Speaking at a hearing of the European Parliament’s Foreign Affairs Committee, Al-Abdeh explained that Bashar al-Assad’s regime backed by Russia and Iran “played all the tricks” to block the implementation of the UN resolution.

The decision of the UN Security Council, adopted unanimously in 2015, required a settled political process for the Syrian crisis by forming a transitional government, drafting a new constitution, and organizing free and fair elections.

“The European Union, the United States and allies should invest more efforts in the constitutional committee’s work as being the door opener to the wider political process,” Hadi Al Bahra, the co-chair of the Constitutional Committee told the EP committee.

Without the international community’s help, “Russia will be free to exploit the constitutional process” that leads to “a mission impossible without resolving the root causes which led to the people revolt against felony, corruption, and terrorism”, he added.

According to Al Bahra, the constitutional process needs a clear timeframe of six months set by the UN Security Council, otherwise the Assad regime can undermine the political process by organizing illegitimate presidential elections and leading the country into complete bankruptcy.

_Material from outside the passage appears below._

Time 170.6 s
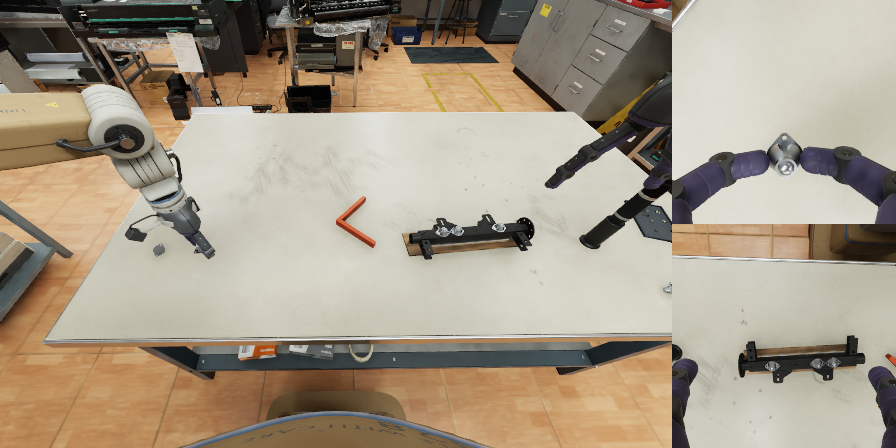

In his opening speech of the EU’s Syria donor conference on March 30, Josep Borrell, the bloc’s foreign policy chief, ruled out the cooperation with the Assad regime in reconstructing the country unless it changes course and stops violence and repression.

The EU has provided €25 billion ($29 billion) in assistance for the Syrian crisis over the past 10 years and pledged another €560 million ($657 million) for 2022.

Syria has been in civil war since early 2011 since the regime cracked down on pro-democracy protests.

Around half a million people were killed, and more than 12 million needed to flee their homes becoming refugees or internally displaced over the past decade, according to the EU.

Turkey is the largest host country for Syrian refugees, and provides international protection to more than 3.6 million Syrians who fled the neighboring country.